Dive Brief:
- The U.S. Department of Health and Human Services' Office of Inspector General has called out the FDA for having a food recall initiation process that is not "efficient and effective," per preliminary findings from the OIG's ongoing audit of the FDA's food recall program.
- The OIG said in its report that FDA's policies and procedures do not adequately ensure that responsible parties initiate recalls promptly after discovering food contaminations. This has resulted in contaminated products not being recalled for several weeks after FDA initially became aware of the potentially hazardous product. This endangers the public and "requires FDA’s immediate attention," the OIG said.
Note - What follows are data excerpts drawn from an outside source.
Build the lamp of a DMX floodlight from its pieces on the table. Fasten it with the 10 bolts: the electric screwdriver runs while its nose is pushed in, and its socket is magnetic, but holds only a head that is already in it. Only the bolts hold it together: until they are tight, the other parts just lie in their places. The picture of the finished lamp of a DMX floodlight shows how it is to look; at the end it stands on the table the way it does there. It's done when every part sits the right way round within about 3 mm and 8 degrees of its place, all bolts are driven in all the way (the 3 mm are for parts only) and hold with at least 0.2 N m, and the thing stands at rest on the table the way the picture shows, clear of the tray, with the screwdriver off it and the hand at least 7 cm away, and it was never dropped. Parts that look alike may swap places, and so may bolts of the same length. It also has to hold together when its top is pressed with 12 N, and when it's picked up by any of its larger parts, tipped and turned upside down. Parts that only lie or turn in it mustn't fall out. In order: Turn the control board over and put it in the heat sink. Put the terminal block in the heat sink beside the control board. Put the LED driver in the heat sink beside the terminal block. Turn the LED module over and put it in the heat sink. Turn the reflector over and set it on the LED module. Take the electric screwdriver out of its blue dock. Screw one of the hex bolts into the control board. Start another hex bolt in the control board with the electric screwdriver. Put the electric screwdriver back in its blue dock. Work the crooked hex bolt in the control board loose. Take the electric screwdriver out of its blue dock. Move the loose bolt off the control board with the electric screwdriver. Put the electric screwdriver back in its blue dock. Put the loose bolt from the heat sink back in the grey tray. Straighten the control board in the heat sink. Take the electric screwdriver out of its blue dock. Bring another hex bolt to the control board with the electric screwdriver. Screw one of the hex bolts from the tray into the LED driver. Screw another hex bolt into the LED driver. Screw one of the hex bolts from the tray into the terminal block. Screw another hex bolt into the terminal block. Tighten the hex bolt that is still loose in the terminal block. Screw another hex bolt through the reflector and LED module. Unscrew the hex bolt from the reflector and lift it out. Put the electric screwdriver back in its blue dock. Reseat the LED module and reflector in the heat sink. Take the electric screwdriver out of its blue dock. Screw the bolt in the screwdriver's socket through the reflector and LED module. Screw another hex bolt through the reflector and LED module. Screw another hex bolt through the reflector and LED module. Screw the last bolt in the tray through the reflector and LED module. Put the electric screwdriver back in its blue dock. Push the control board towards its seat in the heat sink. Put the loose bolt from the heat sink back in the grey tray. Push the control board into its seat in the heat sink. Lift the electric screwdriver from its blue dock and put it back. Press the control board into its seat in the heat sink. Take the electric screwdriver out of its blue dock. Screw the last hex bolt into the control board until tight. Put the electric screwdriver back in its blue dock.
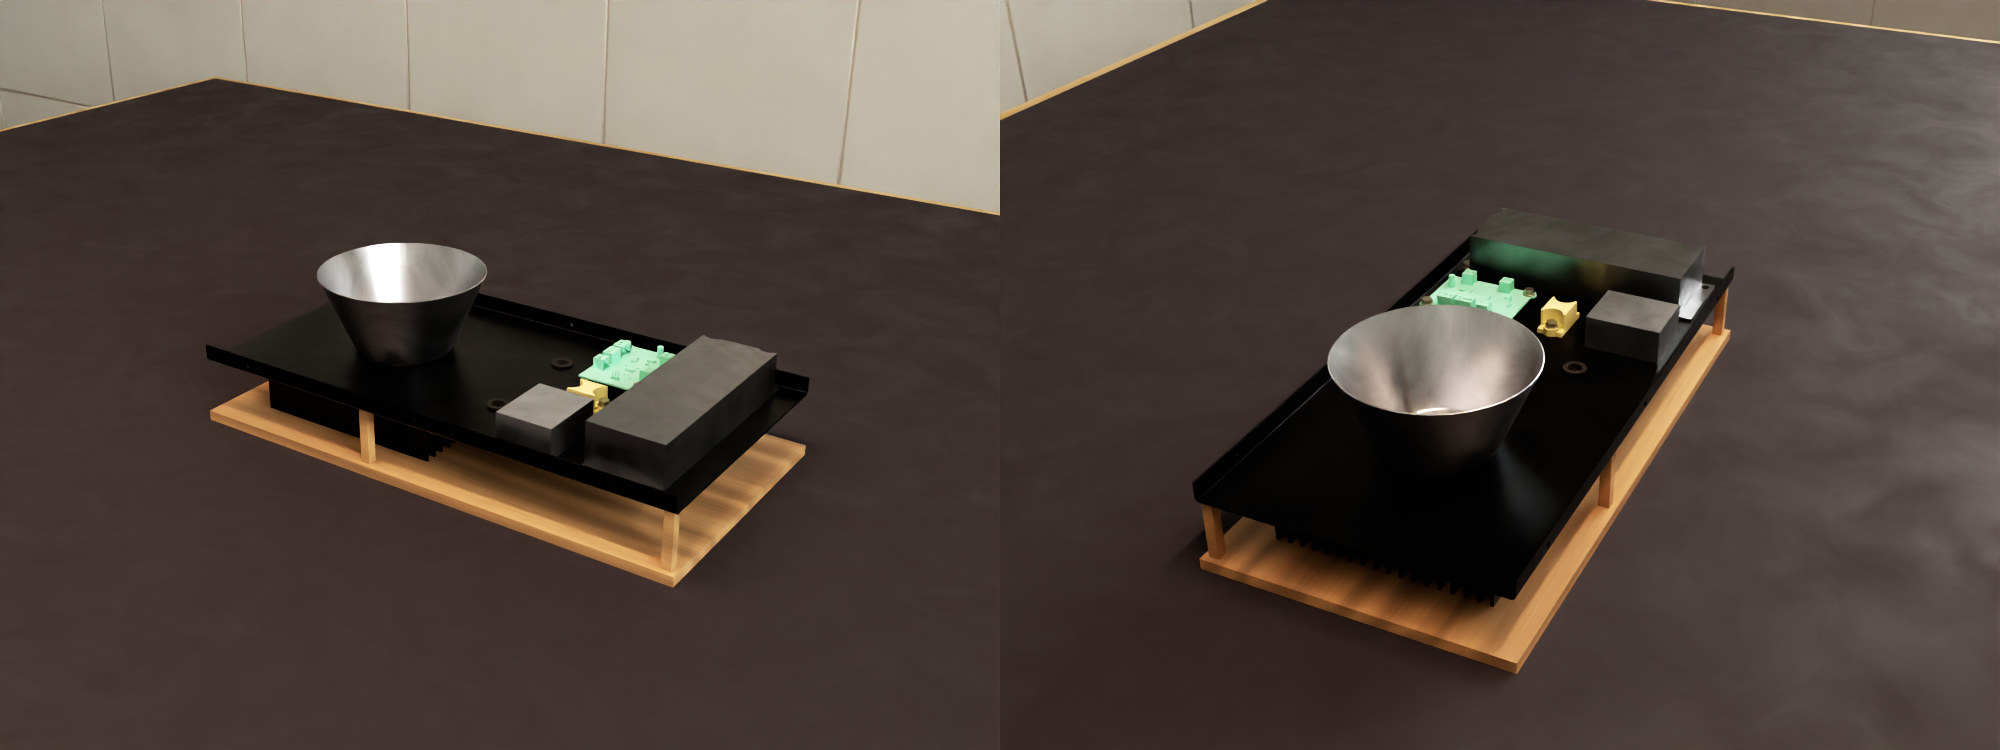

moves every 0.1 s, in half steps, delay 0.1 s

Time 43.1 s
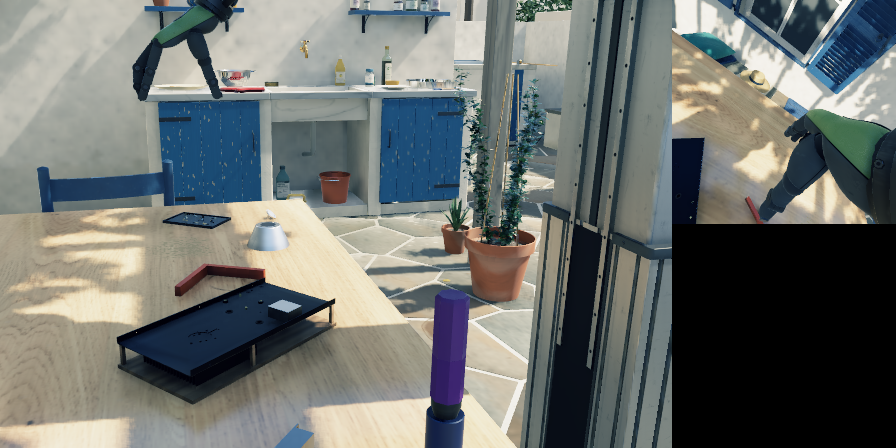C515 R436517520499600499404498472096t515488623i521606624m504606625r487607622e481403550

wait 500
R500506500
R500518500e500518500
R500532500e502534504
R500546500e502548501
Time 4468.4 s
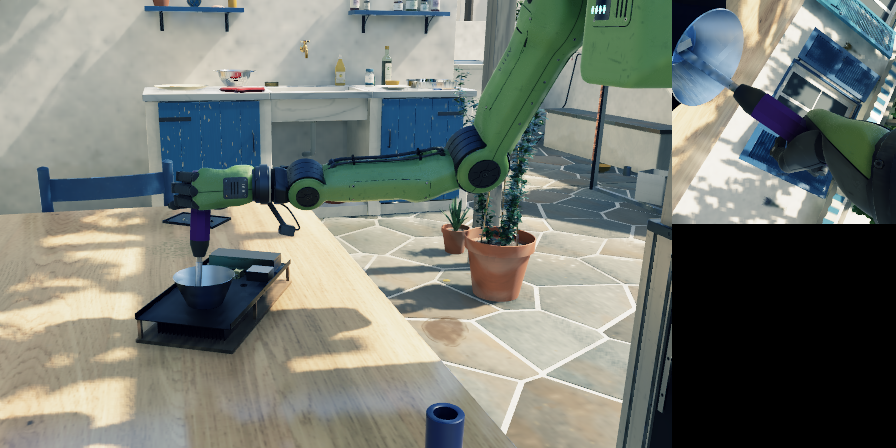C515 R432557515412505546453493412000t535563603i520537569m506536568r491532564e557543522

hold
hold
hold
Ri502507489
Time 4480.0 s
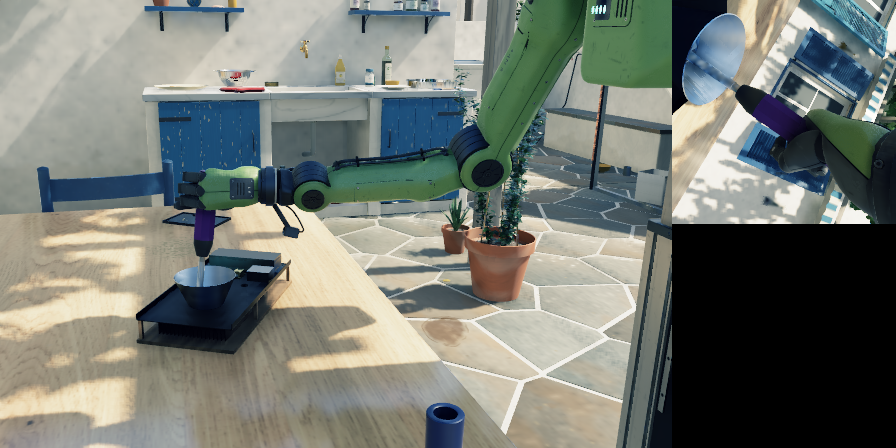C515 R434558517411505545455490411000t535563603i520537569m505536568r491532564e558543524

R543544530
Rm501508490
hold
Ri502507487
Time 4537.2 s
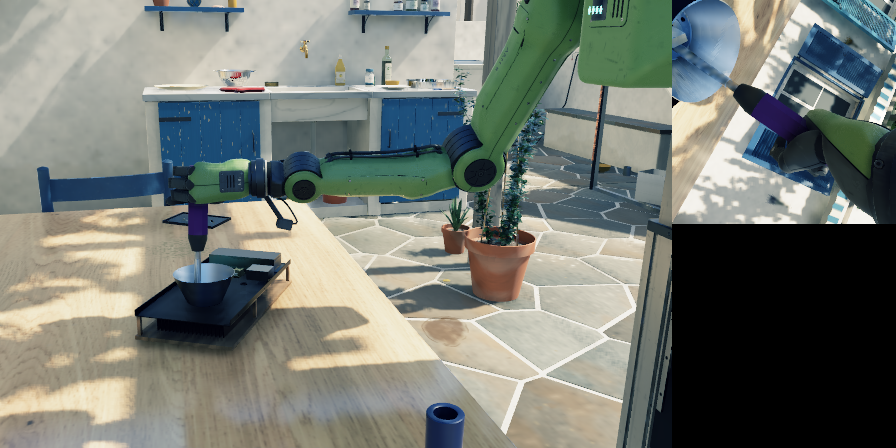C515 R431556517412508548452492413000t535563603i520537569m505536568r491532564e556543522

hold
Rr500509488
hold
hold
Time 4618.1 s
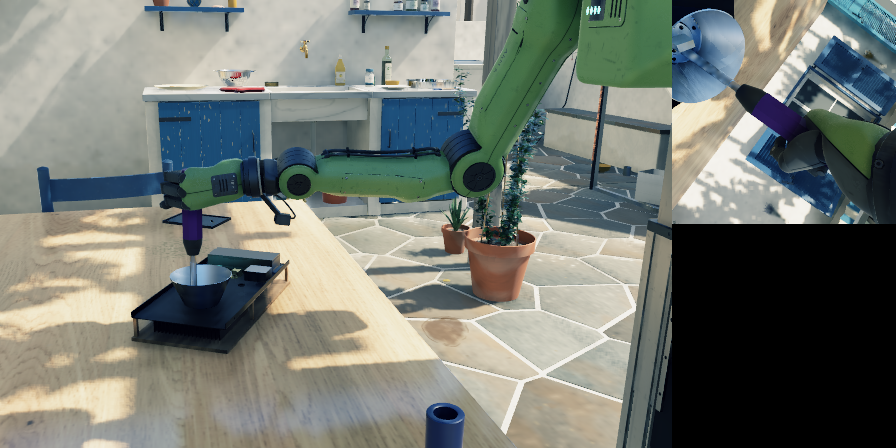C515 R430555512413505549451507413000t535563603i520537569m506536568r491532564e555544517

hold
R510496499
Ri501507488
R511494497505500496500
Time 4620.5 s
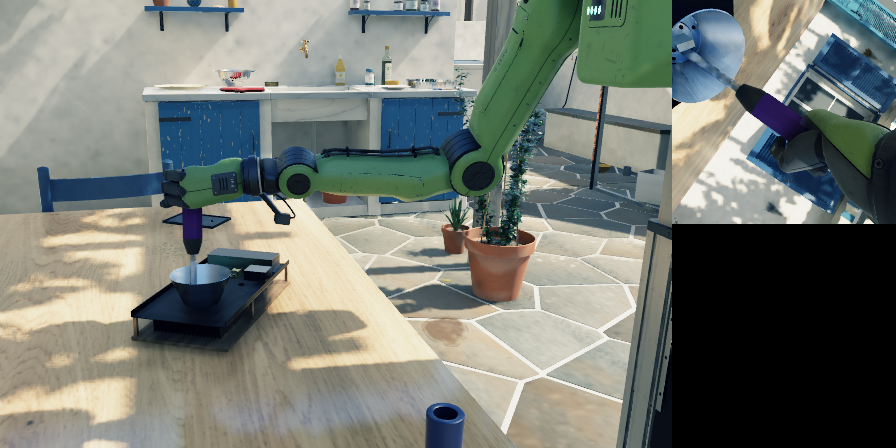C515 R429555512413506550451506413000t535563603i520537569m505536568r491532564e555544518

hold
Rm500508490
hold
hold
- In a blog post, the FDA acknowledged the OIG's concerns and confirmed that two particular instances in question were "unacceptable." But the agency also said that the OIG based its conclusions on a "judgment sample" selected based on their risk factor, which does not accurately reflect the outcomes of thousands of food recalls the FDA has overseen to protect the safety of the U.S. food supply.
Dive Insight:
The two "unacceptable" instances in question included salmonella-tainted nut butter that the FDA did not forcibly recall for 165 days following confirmation of the contamination, and 14 people had fallen ill, linked to consuming the product. The other instance involved contaminated cheese that the FDA did not recall for 81 days and which was linked to eight sickened people and the death of one baby.
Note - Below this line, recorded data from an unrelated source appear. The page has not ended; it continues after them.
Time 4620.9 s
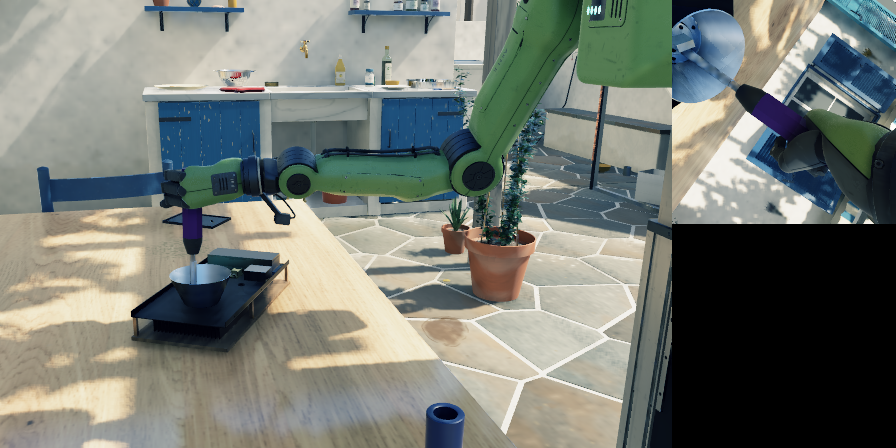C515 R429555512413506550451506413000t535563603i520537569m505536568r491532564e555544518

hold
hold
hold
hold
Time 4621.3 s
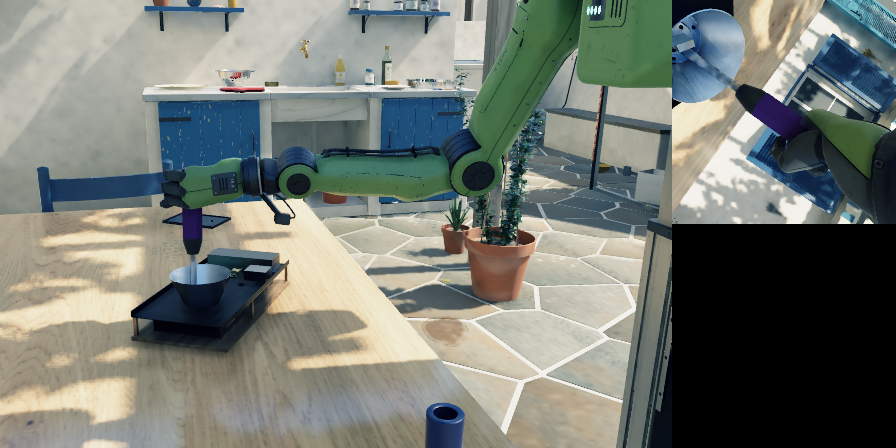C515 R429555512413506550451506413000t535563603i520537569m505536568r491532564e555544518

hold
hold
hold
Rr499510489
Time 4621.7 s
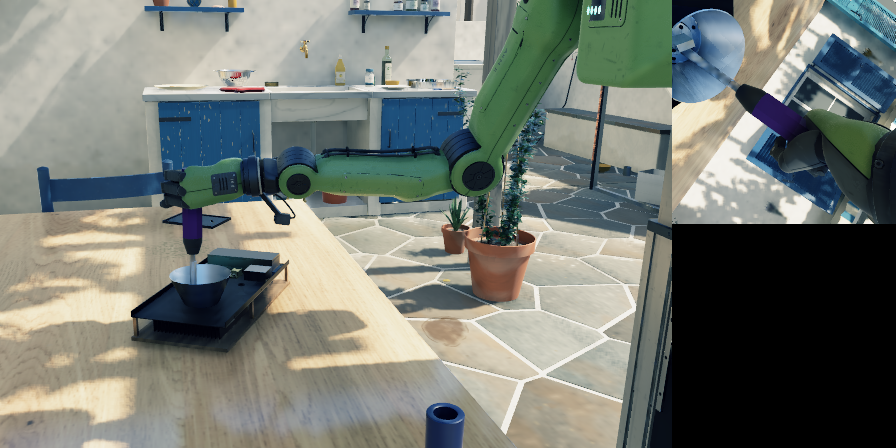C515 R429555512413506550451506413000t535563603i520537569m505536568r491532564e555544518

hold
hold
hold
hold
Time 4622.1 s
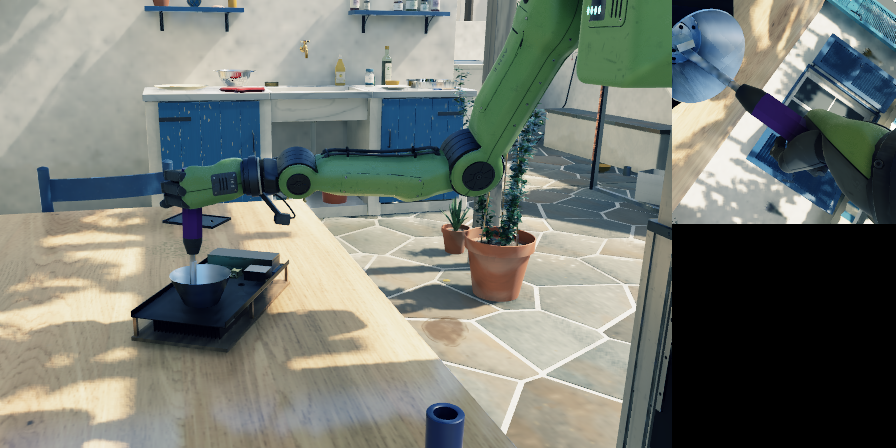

The OIG also noted that these instances occurred despite the FDA having the power to institute a mandatory recall, per FSMA regulations passed in 2011, and technology that enables faster detection of pathogens, particularly whole genome sequencing. Both recalls happened in 2014 and were among the 30 recalls between 2012 and 2015 that OIG is currently investigating.
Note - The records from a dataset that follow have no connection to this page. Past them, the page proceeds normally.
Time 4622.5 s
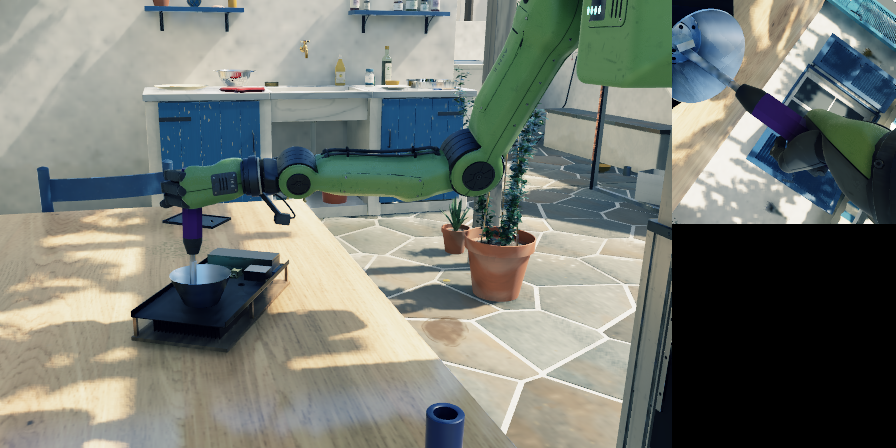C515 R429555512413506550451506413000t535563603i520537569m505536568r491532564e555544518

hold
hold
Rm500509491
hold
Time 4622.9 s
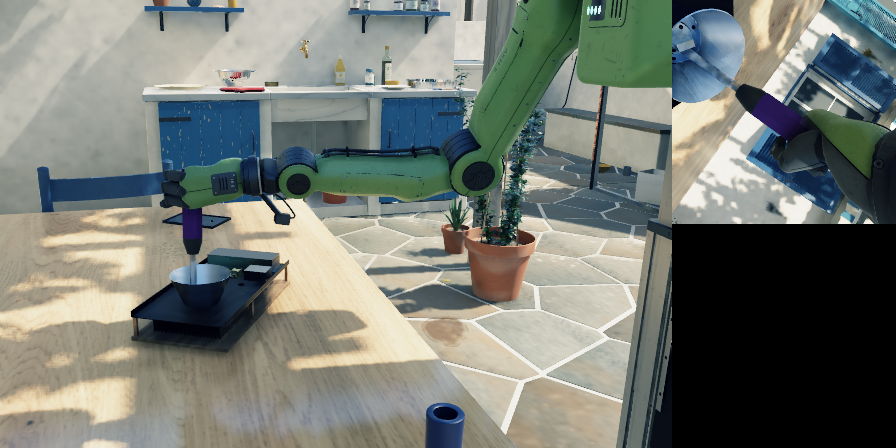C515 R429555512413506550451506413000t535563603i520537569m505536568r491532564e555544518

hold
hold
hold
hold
These issues are ongoing. Last week, The Wall Street Journal uncovered reports that show a history of recurring problems at the CRF Frozen Foods facility in Pasco, WA, which has been linked to a massive recall that impacted dozens of brands, including many retailers' private labels. Last year, reports revealed that health officials discovered listeria contamination at one of Blue Bell's plants more than a month before the products were widely recalled.
In its blog post, the FDA announced a "new process" that aims to "streamline and strengthen decisions about compliance and enforcement actions." The Strategic Coordinated Outbreak Response and Evaluation (SCORE) team is comprised of key senior leaders from federal organizations advised by senior scientific, medical, communications, and policy experts. FDA says SCORE will bring "an integrated approach to identifying timely and efficient measures to help mitigate public health risks."
Because of the newness of SCORE, it's unclear what role the team will play in terms of interactions with manufacturers. But the FDA seems confident in its ability to improve upon recall protocols between its efforts to develop SCORE and the mandatory preventive controls requirements manufacturers must comply with per FSMA. Those requirements include developing and documenting a recall plan and identifying and solving any food safety risks that could lead to a recall.
Manufacturers are working toward FSMA preventive controls compliance in varying capacities, as certain manufacturers require more changes and additional documentation than others. Many companies must be compliant by September, though "very small businesses" have more time, per recently released draft guidance. Depending on the survey, manufacturers' belief in their FSMA preparedness ranges from 61% to 25%.